To understand how good it feels to breathe in the fresh air of behavioral economics, you first have to know what it’s like to be stuck in the stale air of orthodoxy. Economics students have certainly grown tired of gasping and wheezing their way through standard econ courses (see my description of the Econ Scream or take a look at the Post-Autistic Economics Movement). My own troubling experience in the foul air of professional economics taught me quite a lesson.

A few years back I worked for a firm that provided expert testimony in legal cases involving some sort of economic dispute. For example, we were the expert witness in a class action lawsuit that pitted soft drink suppliers (e.g., Coca-Cola and Pepsi) against industrial-sized agricultural firms (e.g., ADM and Cargill). Put aside the fact that this was a battle of “rich/big corporate Team A” versus “rich/big corporate Team B” (do we really care which team wins the lawsuit?). We were hired by the Soft Drink Sellers for obscenely high fees to prove that the Big Ag Boyz were engaged in illegal price fixing – colluding to maintain artificially high prices for artificial sweeteners. We got our hands on all the transaction data, literally millions and millions of records, and our job was to run statistical analyses on price changes to “prove” that the Big Ag Boyz were cheating (if price fixing in agricultural products is a subject that you fancy, there’s a movie you should see).

If the field of economics truly functions like a science, then economic analysis should be able to determine the winner in court cases like this. And our analyses usually did help win cases – we were some of the best economic hired guns around! But something always troubled me (besides the vast amounts of money being contested and wasted). In every case that we ever worked, there was an equally impressive set of expert witnesses on the other side, “proving” the opposite of what we were “proving.” Our economists were mostly affiliated with a prestigious West Coast university, and their economists mostly came from a prestigious East Coast university. I don’t know of too many scientific principles that change based on the longitude where you try to apply them.

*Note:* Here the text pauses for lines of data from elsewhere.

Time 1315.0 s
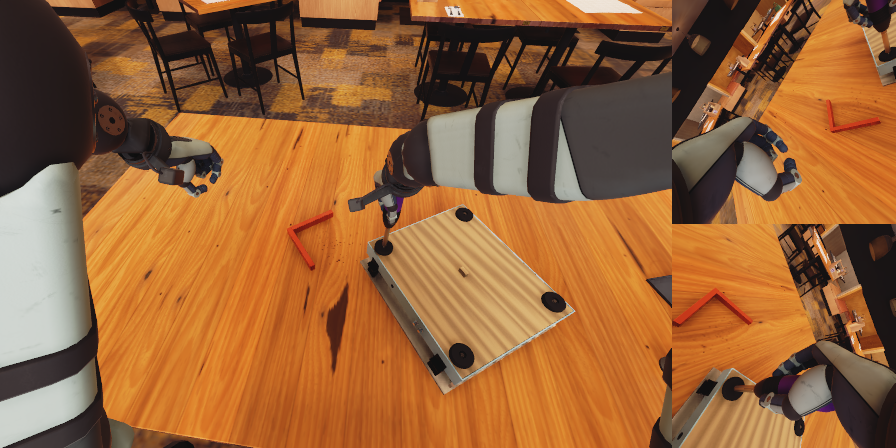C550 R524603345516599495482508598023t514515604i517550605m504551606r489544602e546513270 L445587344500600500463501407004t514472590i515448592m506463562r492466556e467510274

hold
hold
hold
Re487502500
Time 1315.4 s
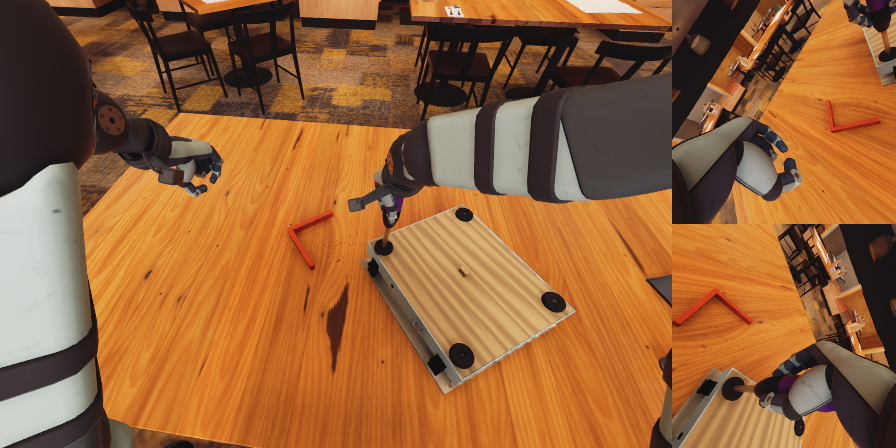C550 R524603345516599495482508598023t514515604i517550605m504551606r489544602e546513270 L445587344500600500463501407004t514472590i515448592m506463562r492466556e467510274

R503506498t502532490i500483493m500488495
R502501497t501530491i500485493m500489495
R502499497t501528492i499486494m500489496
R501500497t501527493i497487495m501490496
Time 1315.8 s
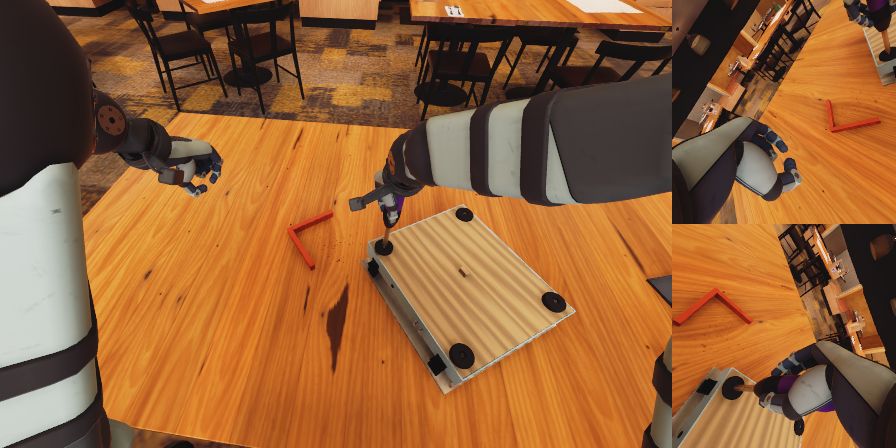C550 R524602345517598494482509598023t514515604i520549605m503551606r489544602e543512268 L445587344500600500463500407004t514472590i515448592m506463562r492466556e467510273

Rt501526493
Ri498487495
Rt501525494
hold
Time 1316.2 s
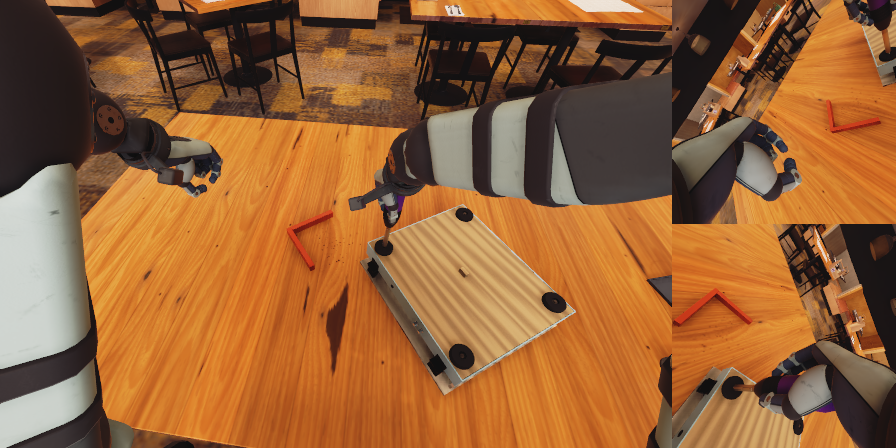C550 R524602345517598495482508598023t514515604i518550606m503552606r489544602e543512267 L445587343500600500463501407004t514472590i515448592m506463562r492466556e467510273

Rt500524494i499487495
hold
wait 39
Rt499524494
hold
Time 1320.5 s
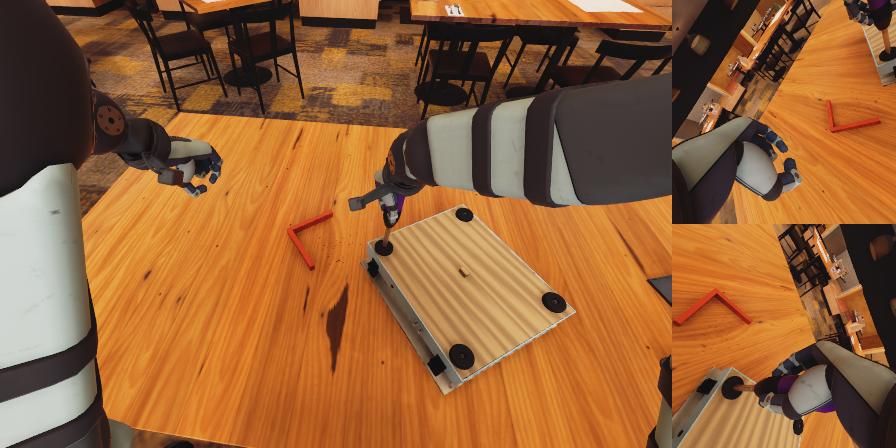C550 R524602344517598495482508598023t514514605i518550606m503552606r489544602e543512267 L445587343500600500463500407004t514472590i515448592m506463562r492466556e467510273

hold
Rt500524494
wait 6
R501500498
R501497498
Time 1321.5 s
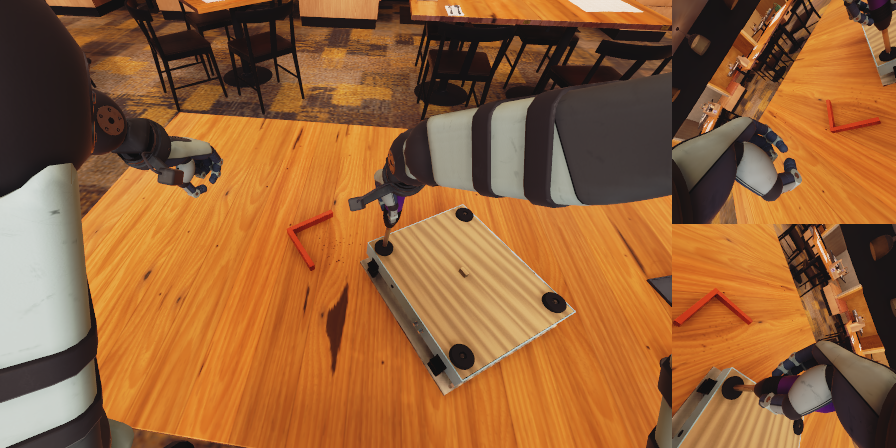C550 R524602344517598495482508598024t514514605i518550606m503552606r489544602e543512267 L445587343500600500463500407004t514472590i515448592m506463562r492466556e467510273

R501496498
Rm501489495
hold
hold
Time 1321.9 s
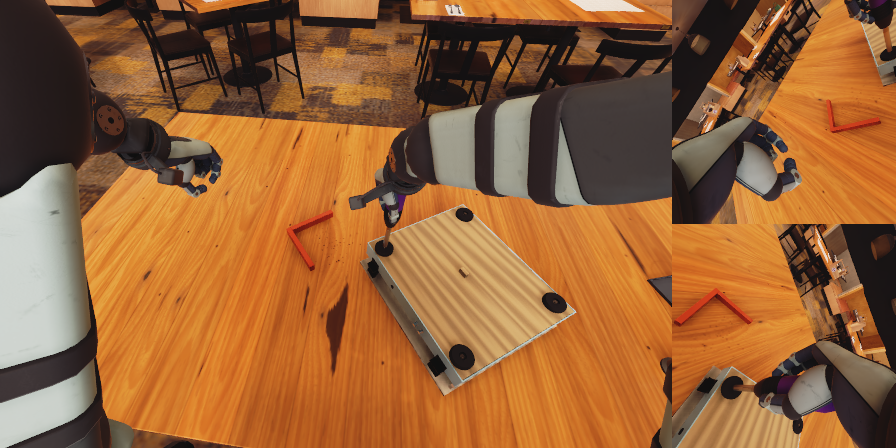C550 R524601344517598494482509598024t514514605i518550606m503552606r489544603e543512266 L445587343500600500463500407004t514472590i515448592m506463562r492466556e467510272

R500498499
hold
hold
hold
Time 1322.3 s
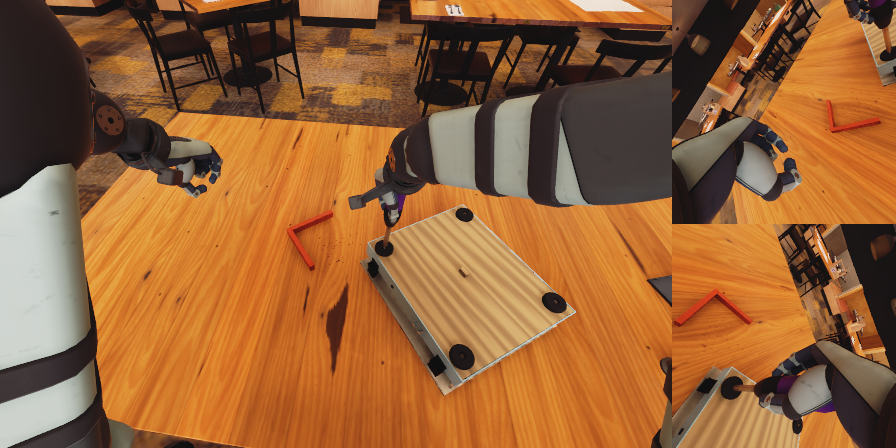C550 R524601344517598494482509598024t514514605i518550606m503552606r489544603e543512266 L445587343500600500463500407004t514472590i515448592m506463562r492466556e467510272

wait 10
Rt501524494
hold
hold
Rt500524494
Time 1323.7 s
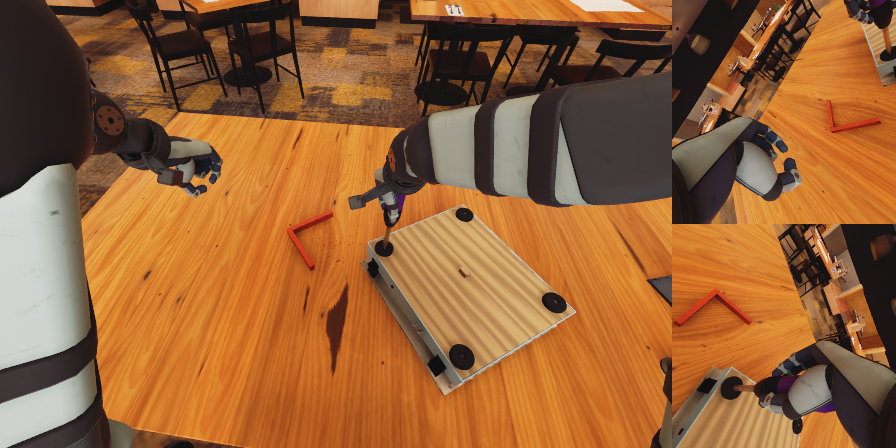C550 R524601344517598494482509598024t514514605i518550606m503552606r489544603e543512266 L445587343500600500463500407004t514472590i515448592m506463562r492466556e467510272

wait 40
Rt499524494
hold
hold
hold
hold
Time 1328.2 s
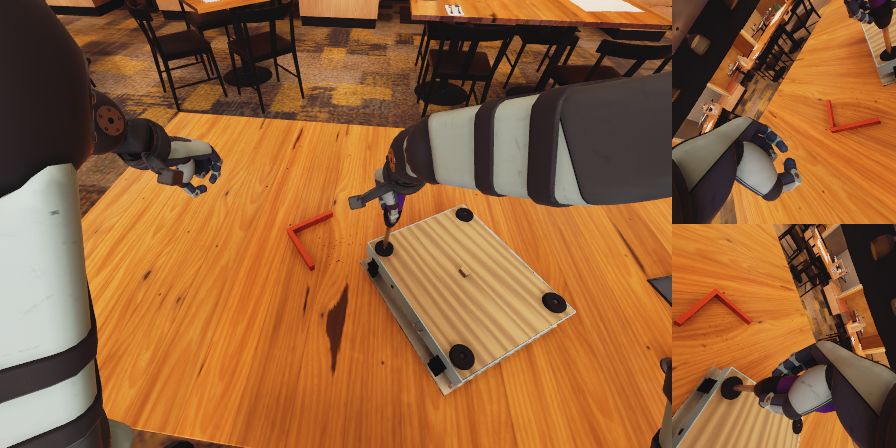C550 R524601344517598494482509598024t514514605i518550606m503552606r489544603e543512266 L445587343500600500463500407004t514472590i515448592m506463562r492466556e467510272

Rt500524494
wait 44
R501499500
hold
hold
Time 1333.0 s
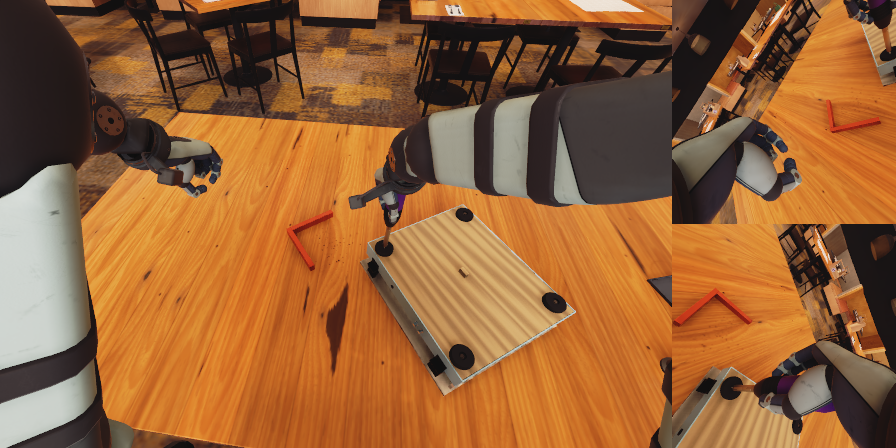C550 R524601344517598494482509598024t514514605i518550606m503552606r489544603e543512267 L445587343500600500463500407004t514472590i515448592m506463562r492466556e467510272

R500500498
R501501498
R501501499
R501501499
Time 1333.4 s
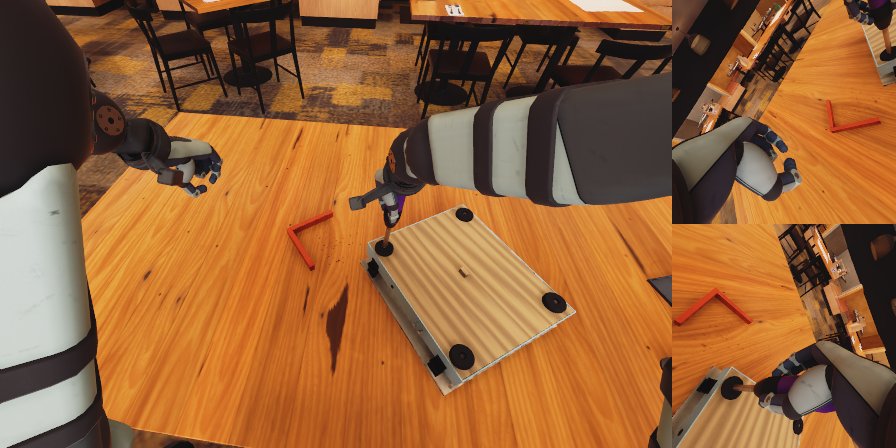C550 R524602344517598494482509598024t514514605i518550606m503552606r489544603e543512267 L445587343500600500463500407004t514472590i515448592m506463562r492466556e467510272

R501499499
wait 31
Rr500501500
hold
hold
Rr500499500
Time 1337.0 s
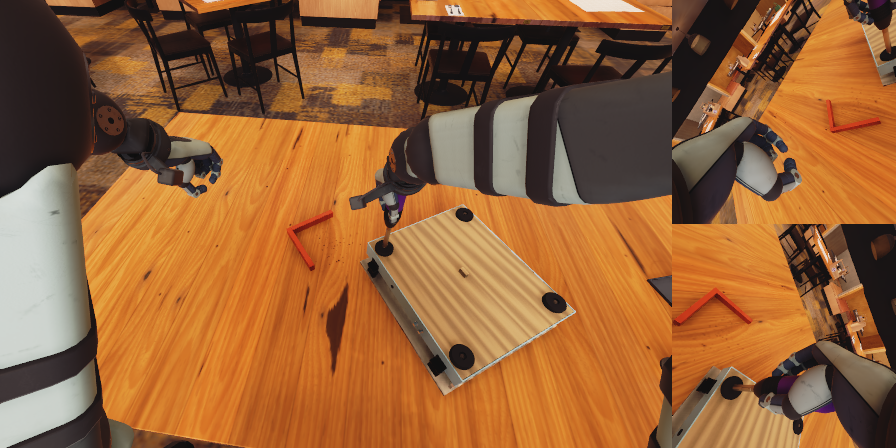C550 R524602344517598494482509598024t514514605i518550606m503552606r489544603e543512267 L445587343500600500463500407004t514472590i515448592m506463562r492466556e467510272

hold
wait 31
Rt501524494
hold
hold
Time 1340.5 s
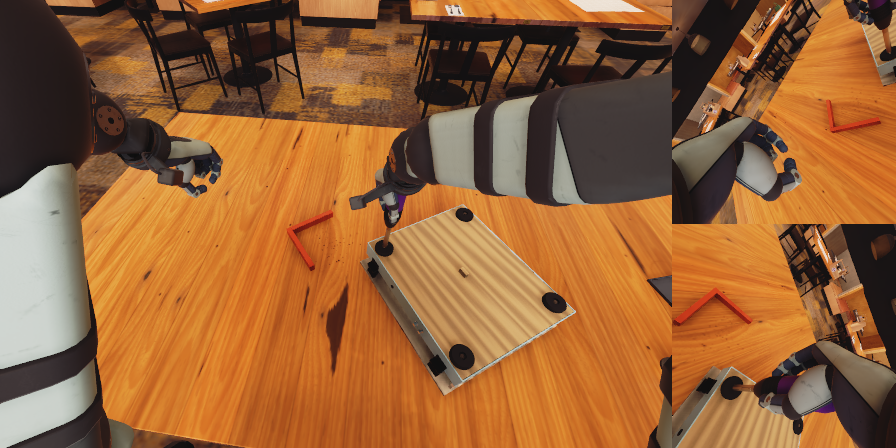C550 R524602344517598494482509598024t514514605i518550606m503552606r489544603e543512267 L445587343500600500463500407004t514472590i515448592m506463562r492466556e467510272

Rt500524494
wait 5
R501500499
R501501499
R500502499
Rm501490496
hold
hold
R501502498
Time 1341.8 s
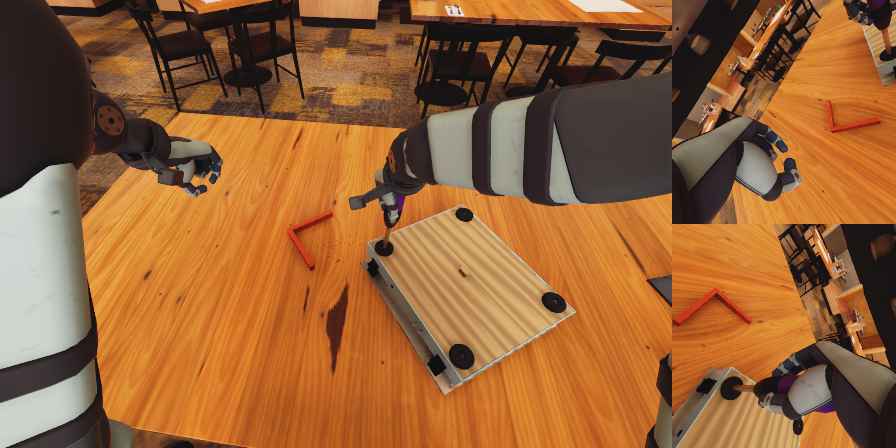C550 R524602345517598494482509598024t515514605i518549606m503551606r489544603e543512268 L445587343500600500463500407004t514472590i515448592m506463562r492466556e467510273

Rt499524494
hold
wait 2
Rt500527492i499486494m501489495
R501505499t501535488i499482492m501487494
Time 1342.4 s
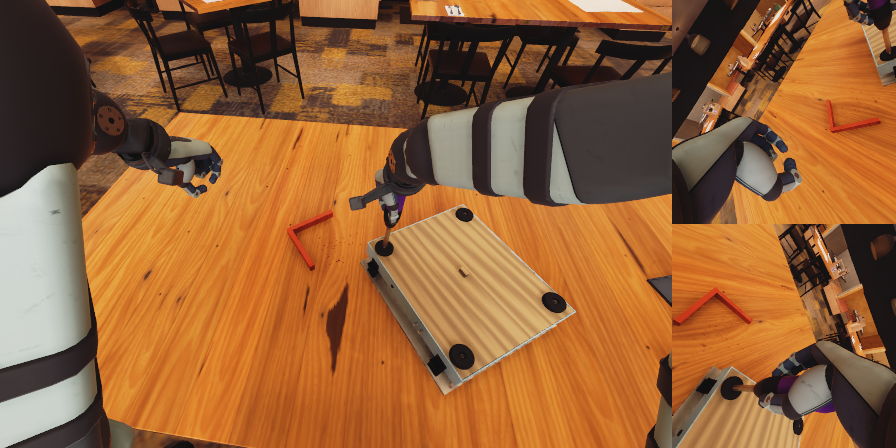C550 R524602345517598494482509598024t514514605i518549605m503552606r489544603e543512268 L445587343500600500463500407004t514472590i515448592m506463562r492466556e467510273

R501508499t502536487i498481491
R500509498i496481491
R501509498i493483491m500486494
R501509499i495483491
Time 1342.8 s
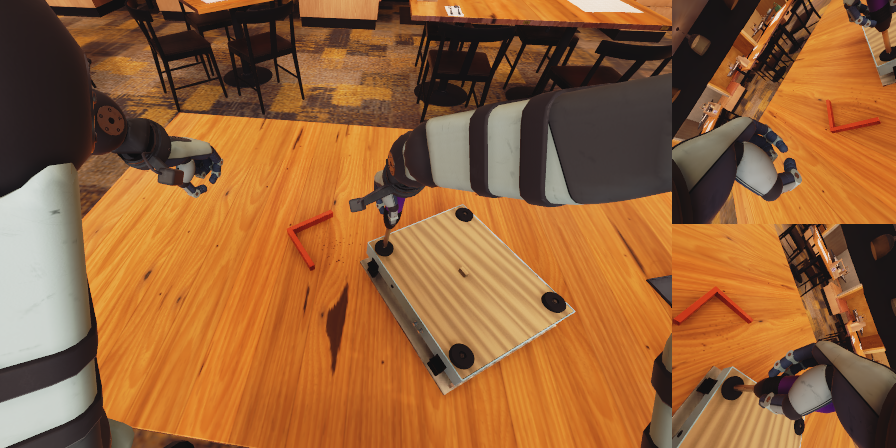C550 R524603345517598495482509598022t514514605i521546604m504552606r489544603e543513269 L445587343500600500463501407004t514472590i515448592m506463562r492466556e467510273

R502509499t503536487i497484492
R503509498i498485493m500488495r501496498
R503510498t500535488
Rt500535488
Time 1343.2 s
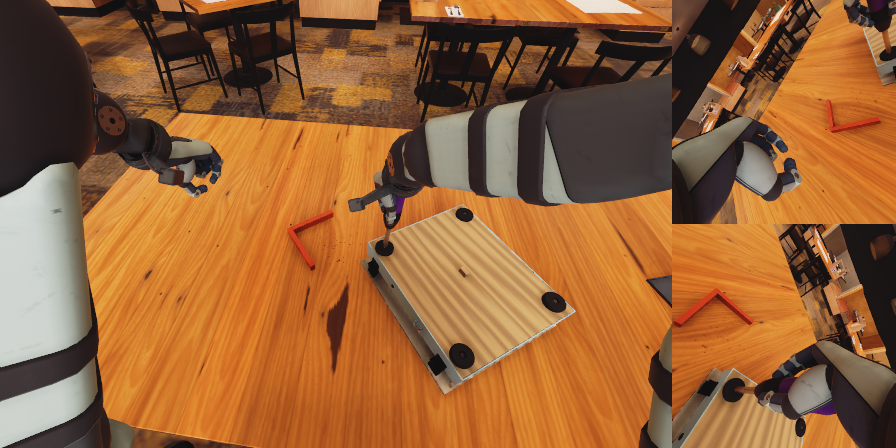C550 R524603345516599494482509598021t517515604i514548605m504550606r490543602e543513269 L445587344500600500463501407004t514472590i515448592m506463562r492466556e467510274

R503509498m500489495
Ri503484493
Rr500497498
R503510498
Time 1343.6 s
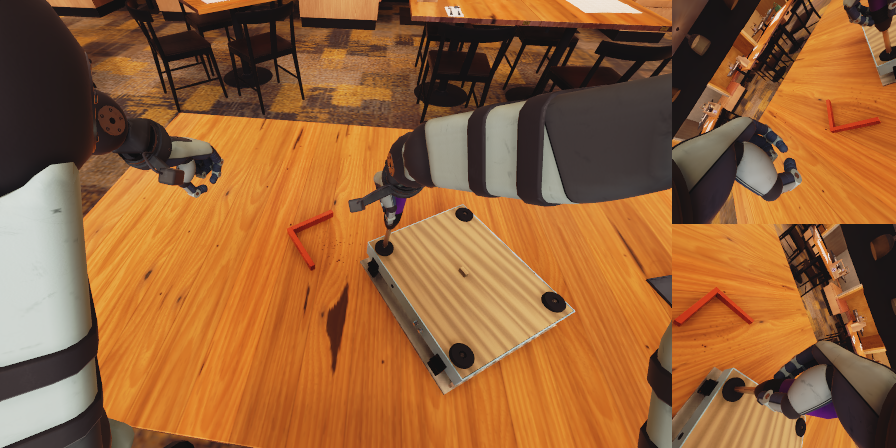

A lesson I learned well from my experience as an expert witness, and a lesson the behavioral economists are reinforcing is this: economics in the real world is messy, and economic principles can often be molded to fit one’s purpose.

But along come the behavioral economists! Nobel prize winners like Herbert Simon and Daniel Kahneman helped launch the field by pioneering research on how people and economic institutions make decisions. Recent best-selling books like Nudge by Richard Thaler and Cass Sunstein and Predictably Irrational by Dan Ariely have brought behavioral economics into the mainstream. Ariely’s work, in particular, strikes a chord that is reminiscent of another emergent field – ecological economics.

Ariely does not hesitate to criticize standard or “rational” economics. He recognizes that many economic principles are untested and don’t apply particularly well to experiences in the real world. This passage from his book demonstrates:

…[Standard economics] is incomplete, and accepting all economic principles on faith is ill-advised and even dangerous. If we’re going to try to understand human behavior and use this knowledge to design the world around us – including institutions such as taxes, education systems, and financial markets – we need to use additional tools and other disciplines, including psychology, sociology, and philosophy. Rational economics is useful but it offers just one type of input into our understanding of human behavior, and relying on it alone is unlikely to help us maximize our long-term welfare. (Ariely, p. 328)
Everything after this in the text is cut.